Melhor é estar acima da miséria geral, ainda que na mesma miséria, que bem estar
junto com o todo.
Nessa cegueira não há como cuidar
de si. Ou talvez justamente por nunca ter se conhecido e cuidado de si buscando
a prática da própria liberdade, desenvolva tamanha cegueira. E nem adianta
discursar que é liberdade ser contra os direitos iguais, pois a liberdade não
pode gerar opressão, senão é opressão e não liberdade. A prática da liberdade é
aquilo que não gera opressão e opressão é aquilo que impede a prática da
liberdade. É um método de análise. Tal ato é de liberdade? Ele oprimiu algo? O
quê? Se a opressão, ok. Se a liberdade, então não foi ato de liberdade. Por
exemplo: a liberdade pode dar liberdade de escravizar? Não, porque escravizar é
ato de opressão, portanto não está na esfera da liberdade. Então, nunca haverá
liberdade na defesa da restrição de direitos a um grupo por sua mera
existência.
Quem é contra direitos iguais, é
contra a liberdade do outro. Esse medo da liberdade alheia só pode ser fruto de
impulso reprimido. Não desfrutar da própria liberdade de agir gera inveja de
quem a tem. O resultado disso é o preconceito contra o outro que conquista.
O preconceito além de se fundar
no medo da liberdade do outro tem também alicerce na inveja das conquistas do
outro. Aquele que nutre preconceito contra alguém, ou seja, que oprime com luta
contra a igualdade de direitos, é incapaz de observar as próprias conquistas ou
as desvaloriza e se sente ofendido pelas do outro, crendo implicar em
consequente perda para si.
A necessidade de privilégio,
independente de que tipo e em que ele for supostamente embasado, é medo de que
o outro, no caso de igualdade de condições, se mostre "melhor",
desconsiderando que "melhor" e "pior" apenas existe em
"competição" e considerando um aspecto isolado, em vez do todo. Um
peixe nada melhor que um pássaro, mas nem por isso um peixe é melhor que um
pássaro. Todavia, o medo impede esse tipo de análise racional e o
preconceituoso se obceca por aspectos específicos, isolando-os do todo e compreendendo-os
descontextualizadamente. Todo preconceito - que é toda ação, omissão, discurso,
etc. que é contra a igualdade de direitos, de ser - é uma falha da análise
racional provocada por esta inebriar-se pelo medo.
Dada tanta violência dos
discursos, sugeriria o seguinte acordo: Cada um ser tratado exatamente da forma
como defende para o outro.

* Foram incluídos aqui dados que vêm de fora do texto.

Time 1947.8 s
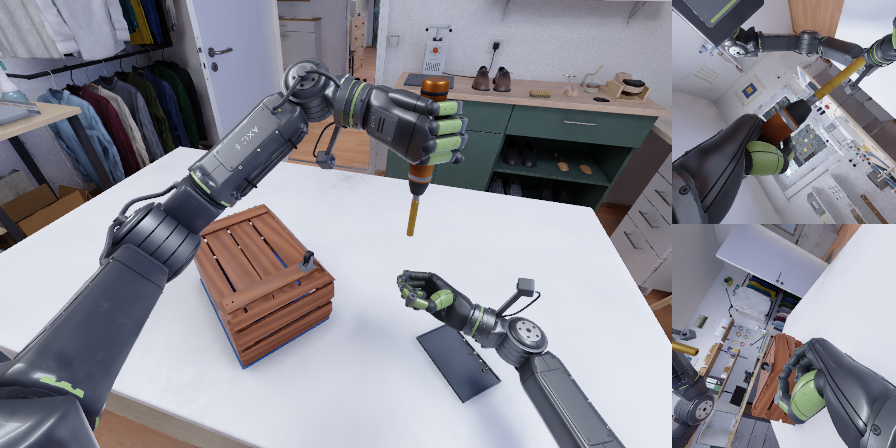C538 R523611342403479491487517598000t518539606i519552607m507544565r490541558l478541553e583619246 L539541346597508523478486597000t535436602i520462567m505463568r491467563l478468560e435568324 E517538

Então, quem é a favor da legalização maconha, que
tenha maconha; quem é a favor do casamento homossexual, que tenha o direito de
se casar; quem defende o cerceamento de direitos a outros, que tenha seus
direitos cerceados; quem defende a intolerância, estará a escolher o que quer
para si. Quem defende a pena de morte... Se defende para os outros, deve ser
bom, afinal, quem defende o mal, não é verdade?